Republican Gov. Doug Ducey Wins Re-election in Arizona

Arizona Gov. Doug Ducey defeated Democratic challenger David Garcia. (Photo: ASSOCIATED PRESS)
Arizona Gov. Doug Ducey defeated Democratic challenger David Garcia. (Photo: ASSOCIATED PRESS)

Arizona Gov. Doug Ducey (R) comfortably defeated Democratic nominee David Garcia to hang on to the governor’s mansion Tuesday.

The victory gives Ducey a second term and makes it likely that Republicans will retain full control of the state government, with majorities in both the state House and Senate.

Democrats had hoped that Garcia, an Army veteran and associate professor of education at Arizona State University, would unseat Ducey in a year Arizona was roiled by a statewide teacher walkout over education funding. Garcia would have been the state’s first Latino governor in four decades had he won.
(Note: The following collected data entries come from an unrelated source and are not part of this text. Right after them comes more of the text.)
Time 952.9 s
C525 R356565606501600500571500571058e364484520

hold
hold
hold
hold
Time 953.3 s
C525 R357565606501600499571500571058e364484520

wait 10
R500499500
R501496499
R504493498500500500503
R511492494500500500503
But a tight gubernatorial race during the summer eventually gave way to polling widely in favor of Ducey, a former state treasurer and past CEO of Coldstone Creamery. Ducey enjoyed a massive spending advantage over Garcia, who struggled to raise money and saw Democratic dollars steered instead to the secretary of state race.
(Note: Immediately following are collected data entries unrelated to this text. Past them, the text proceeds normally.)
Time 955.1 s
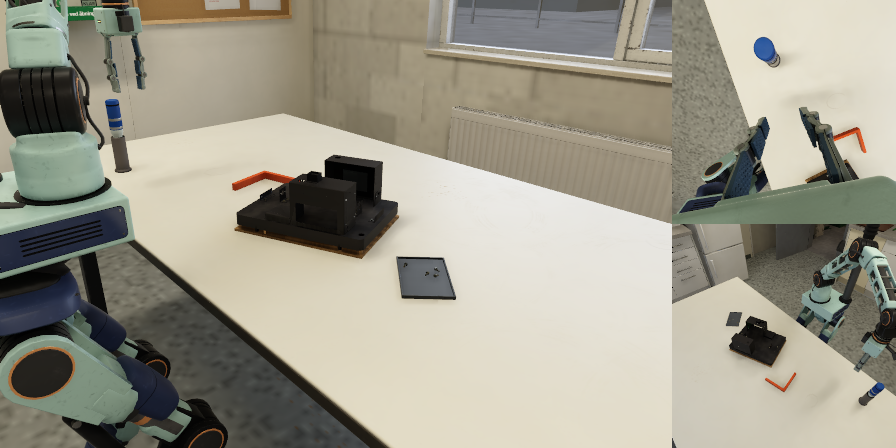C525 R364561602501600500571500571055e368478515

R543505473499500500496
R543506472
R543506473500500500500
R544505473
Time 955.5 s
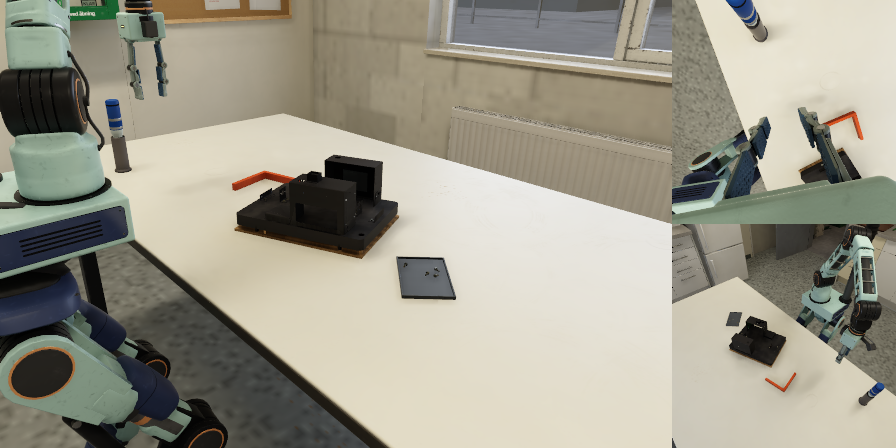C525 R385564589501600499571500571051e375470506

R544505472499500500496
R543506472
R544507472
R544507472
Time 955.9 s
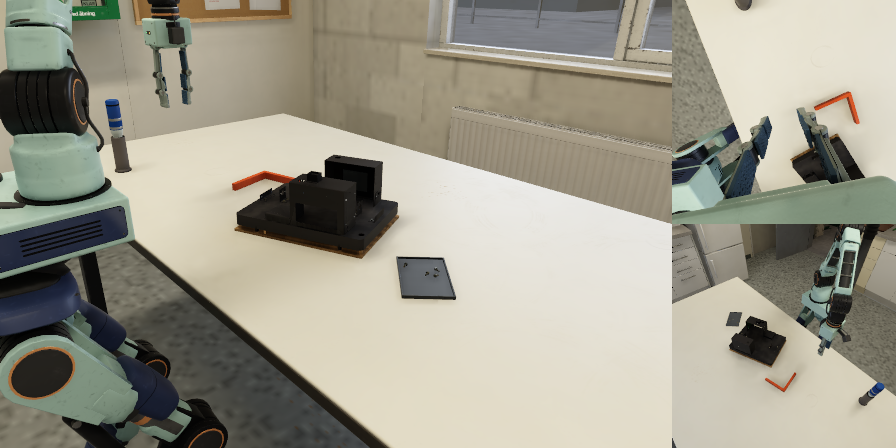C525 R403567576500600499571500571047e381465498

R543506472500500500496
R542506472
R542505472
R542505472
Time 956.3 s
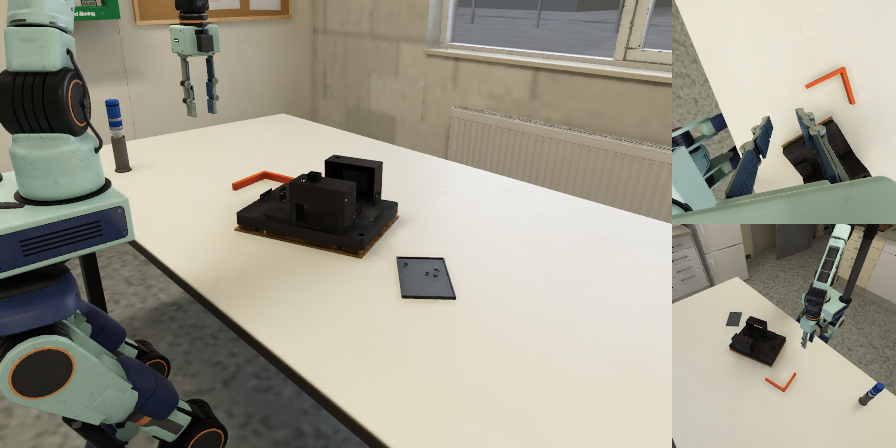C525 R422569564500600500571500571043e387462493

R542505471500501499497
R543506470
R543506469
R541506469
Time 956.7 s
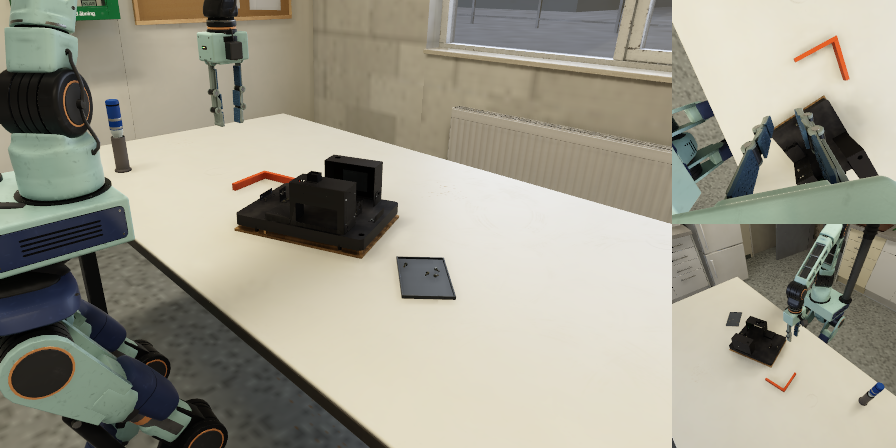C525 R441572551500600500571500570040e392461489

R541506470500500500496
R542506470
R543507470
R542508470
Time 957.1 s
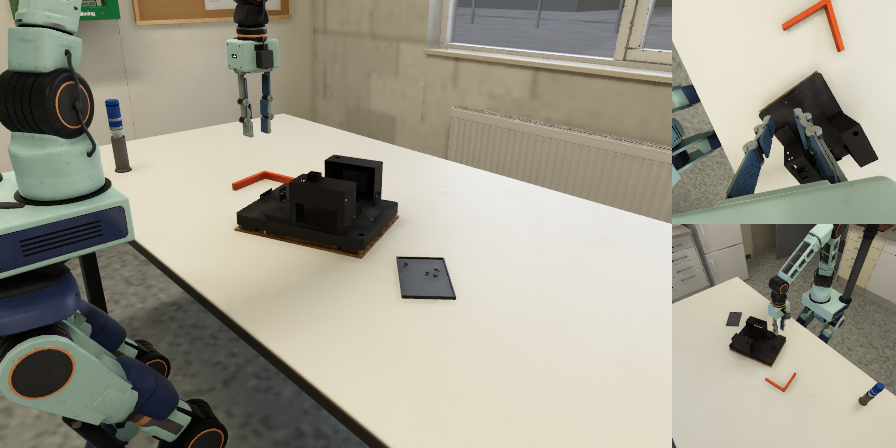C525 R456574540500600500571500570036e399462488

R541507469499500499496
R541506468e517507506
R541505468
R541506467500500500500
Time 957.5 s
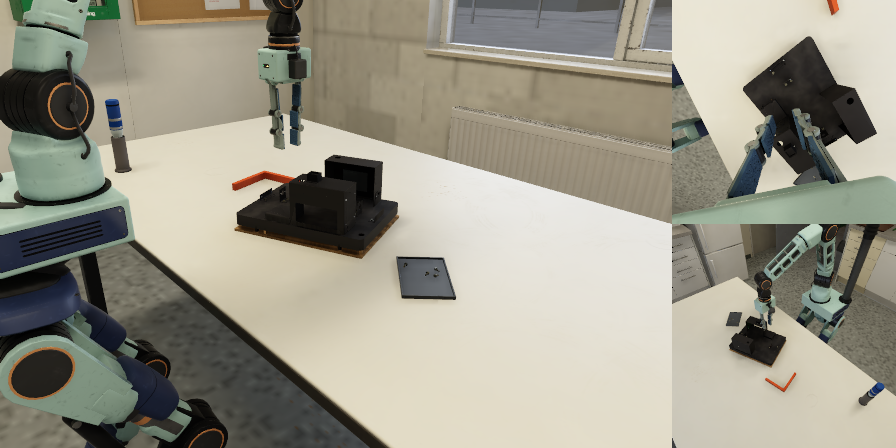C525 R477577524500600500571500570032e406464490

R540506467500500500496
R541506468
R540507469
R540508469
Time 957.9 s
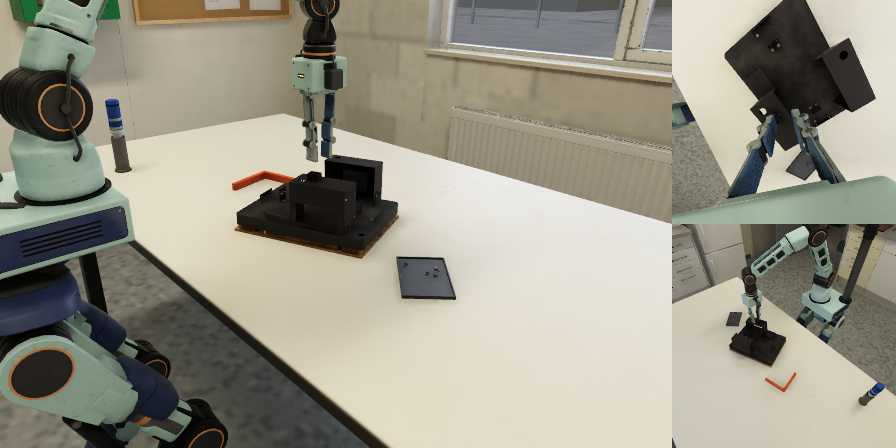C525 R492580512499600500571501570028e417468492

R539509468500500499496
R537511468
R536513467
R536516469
It had appeared earlier this year that Ducey would cruise to re-election without a serious threat until the teacher strikes that began in West Virginia, Oklahoma and Kentucky came to Phoenix in April. Arizona teachers closed schools throughout much of the state for six days, demanding that school spending be restored to pre-recession levels.

The sight of educators clad in red and swarming the Capitol put Ducey on the defensive. The governor had offered teachers only a modest raise before the strikes began but quickly fashioned himself as a supporter of public schools and promised a 20 percent hike by 2020. (Even so, the new funding will not entirely negate the deep cuts made over the past decade.)

Garcia, who previously lost a close race for state superintendent of schools in 2014, made education his signature issue, campaigning to rein in state support for vouchers and implement a tax hike on Arizonans making over $250,000 a year (the tax proposal was a failed ballot initiative). But whatever boost Garcia got from what became known as the #RedForEd movement, it wasn’t enough to persuade Arizonans to elect their first Democratic governor since Janet Napolitano.

Garcia staked out some progressive positions that may hurt him with independents and moderate Republicans. He called for an overhaul of U.S. Immigration and Customs Enforcement ― a move seen as politically risky in the border state. Ducey and other Republicans hammered Garcia for his criticism of ICE, claiming he was weak on border security. The Republican Governors Association ran ads labeling the candidate “radical.”